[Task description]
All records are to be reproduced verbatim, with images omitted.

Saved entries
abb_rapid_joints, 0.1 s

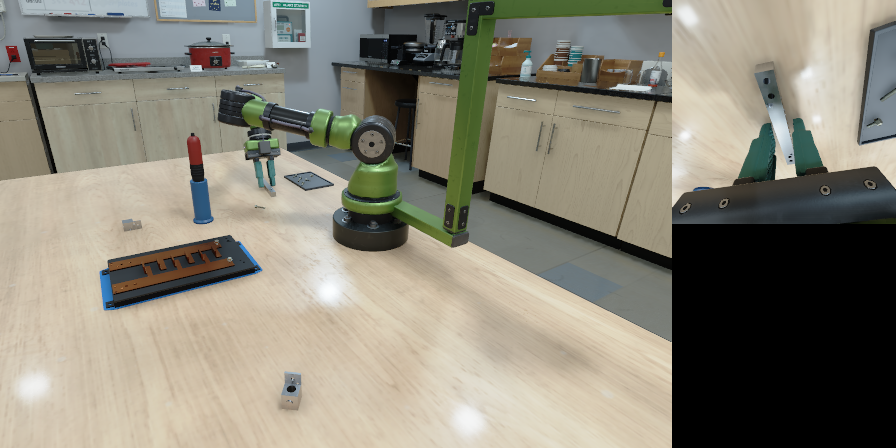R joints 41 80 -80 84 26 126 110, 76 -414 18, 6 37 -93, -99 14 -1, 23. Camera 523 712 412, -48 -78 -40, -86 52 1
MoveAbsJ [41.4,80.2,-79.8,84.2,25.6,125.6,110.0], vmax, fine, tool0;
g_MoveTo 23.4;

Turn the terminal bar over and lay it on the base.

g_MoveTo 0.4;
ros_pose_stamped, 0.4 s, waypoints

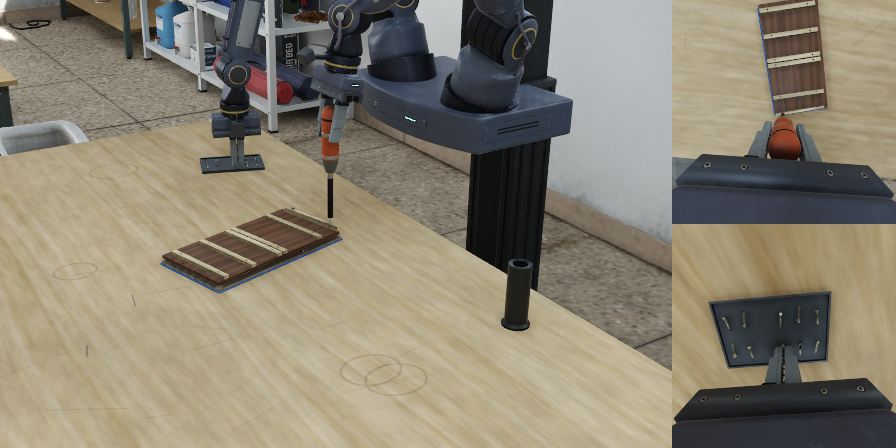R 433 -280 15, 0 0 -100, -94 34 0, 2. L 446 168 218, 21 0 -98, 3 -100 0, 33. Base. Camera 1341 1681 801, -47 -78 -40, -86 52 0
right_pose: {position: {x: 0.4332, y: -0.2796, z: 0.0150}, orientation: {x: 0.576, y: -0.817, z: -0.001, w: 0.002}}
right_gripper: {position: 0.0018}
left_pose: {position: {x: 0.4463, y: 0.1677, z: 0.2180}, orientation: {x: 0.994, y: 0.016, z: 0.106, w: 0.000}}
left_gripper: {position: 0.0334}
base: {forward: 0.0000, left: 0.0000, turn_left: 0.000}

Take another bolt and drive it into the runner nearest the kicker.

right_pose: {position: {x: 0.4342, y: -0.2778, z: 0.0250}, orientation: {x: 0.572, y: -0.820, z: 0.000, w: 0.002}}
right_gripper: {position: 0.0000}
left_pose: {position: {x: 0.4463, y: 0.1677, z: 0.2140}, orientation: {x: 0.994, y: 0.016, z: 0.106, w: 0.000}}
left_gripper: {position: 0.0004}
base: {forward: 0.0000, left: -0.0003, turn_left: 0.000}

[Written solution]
abb_rapid_joints, 0.1 s

R joints 41 80 -80 84 26 126 110, 76 -414 18, 6 37 -93, -99 14 -1, 23. Camera 523 712 412, -48 -78 -40, -86 52 1
MoveAbsJ [41.4,80.2,-79.8,84.2,25.6,125.6,110.0], vmax, fine, tool0;
g_MoveTo 23.4;

Turn the terminal bar over and lay it on the base.

g_MoveTo 0.4;
ros_pose_stamped, 0.4 s, waypoints

R 433 -280 15, 0 0 -100, -94 34 0, 2. L 446 168 218, 21 0 -98, 3 -100 0, 33. Base. Camera 1341 1681 801, -47 -78 -40, -86 52 0
right_pose: {position: {x: 0.4332, y: -0.2796, z: 0.0150}, orientation: {x: 0.576, y: -0.817, z: -0.001, w: 0.002}}
right_gripper: {position: 0.0018}
left_pose: {position: {x: 0.4463, y: 0.1677, z: 0.2180}, orientation: {x: 0.994, y: 0.016, z: 0.106, w: 0.000}}
left_gripper: {position: 0.0334}
base: {forward: 0.0000, left: 0.0000, turn_left: 0.000}

Take another bolt and drive it into the runner nearest the kicker.

right_pose: {position: {x: 0.4342, y: -0.2778, z: 0.0250}, orientation: {x: 0.572, y: -0.820, z: 0.000, w: 0.002}}
right_gripper: {position: 0.0000}
left_pose: {position: {x: 0.4463, y: 0.1677, z: 0.2140}, orientation: {x: 0.994, y: 0.016, z: 0.106, w: 0.000}}
left_gripper: {position: 0.0004}
base: {forward: 0.0000, left: -0.0003, turn_left: 0.000}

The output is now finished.